Il lui dit clairement qu’il n’a aucune qualité pour se mesurer à lui. « Lui et moi, c’est le noir et le blanc, il n’y a pas de comparaison possible. J’ai 91 ans, je le dépasse de 40 ou 50 ans (Bengrina a 59 ans, NDLR), mon corps est foutu (sic) pour l’Algérie, lui il se porte bien. J’habite un appartement dans un immeuble, je monte et descend tous les jours les escaliers et je suis tombé plusieurs fois, lui il habite je pense à Club des Pins. S’il y avait une justice, c’est moi qui serais à Club de Pins et lui dans une cabane », déclare le premier responsable de l’ONM.

Et d’ajouter : « Il en est arrivé à donner des leçons et à promettre aux Algériens des places au Paradis. Qu’il aille à Gaza combattre les sionistes, tomber en martyr et garantir 70 places au paradis à des Algériens de son choix comme il le prétend.
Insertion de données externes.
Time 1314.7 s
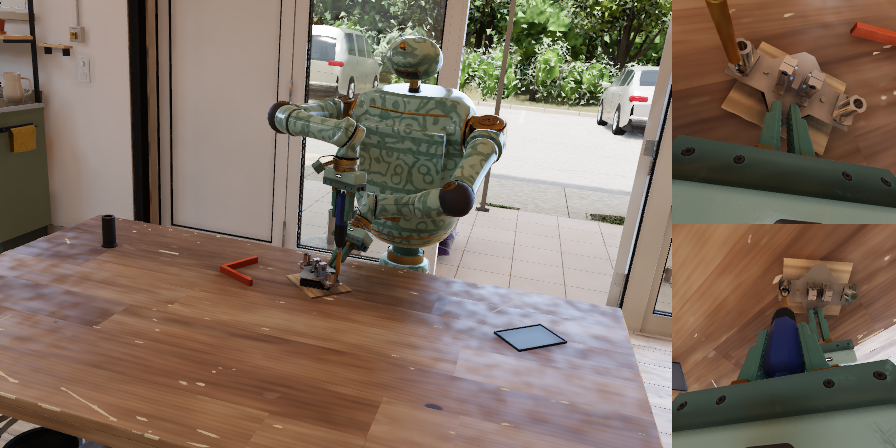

Il ne doit pas promettre aux gens en restant au bord de la mer à Club des Pins, avec l’argent du peuple, comme l’ont fait avant lui ceux qui ont pris des prêts du FNDA (Fonds national de développement agricole) ».

Poursuivant, il répond point par point aux accusations de Bengrina. Mohand Ouamar Benelhadj s’explique sur son poste d’intérimaire à la tête de l’ONM. Selon lui, après le décès de feu Saïd Abadou, les membres du secrétariat national ont insisté pour qu’il prenne l’intérim, étant le plus âgé, précisant que 13 secrétaires nationaux sur 17 ont voté pour lui.

Quant au congrès de l’ONM, Mohand Ouamar Benelhadj précise qu’il « n’était pas possible de le tenir à cause de la crise sanitaire ». Sur sa lancée, le SG de l’ONM traite Abdelkader Bengrina « de Boudjilima (un troubadour nomade qui fait les tournées dans les villages avec son bendir pour quémander de l’argent) ».

« Il m’a accusé d’être illégitime. En quelle qualité a-t-il le droit de se mêler des affaires de l’ONM, des moudjahidine et d’apporter un tel jugement ? C’est de l’insolence, il est mal éduqué. En réalité, je ne dois pas lui répondre, nous ne sommes pas dans la même catégorie, ce n’est pas le même niveau. Moi j’ai fait mon devoir, lui il n’a pas fait le sien en tant que citoyen », déclare celui qui a subi plusieurs blessures pendant la guerre de Libération nationale, perdant notamment un bras.

Poursuivant, Benelhadj répond au reproche qui lui est fait de ne pas soutenir le gouvernement algérien. « Je ne fais pas partie du diwan Essalihine et Je ne sais pas jouer du bendir (instrument à percussion, NDLR) comme lui. Je ne suis pas Boudjmila (sorte de troubadour) pour jouer du bendir et du tambour. Je ne suis pas comme lui. Si je l’étais, je l’aurais peut-être précédé à Club des Pins. Je regrette que nos responsables puissent donner du fourrage (sic) à ceux qui ne le méritent pas», ajoute-t-il.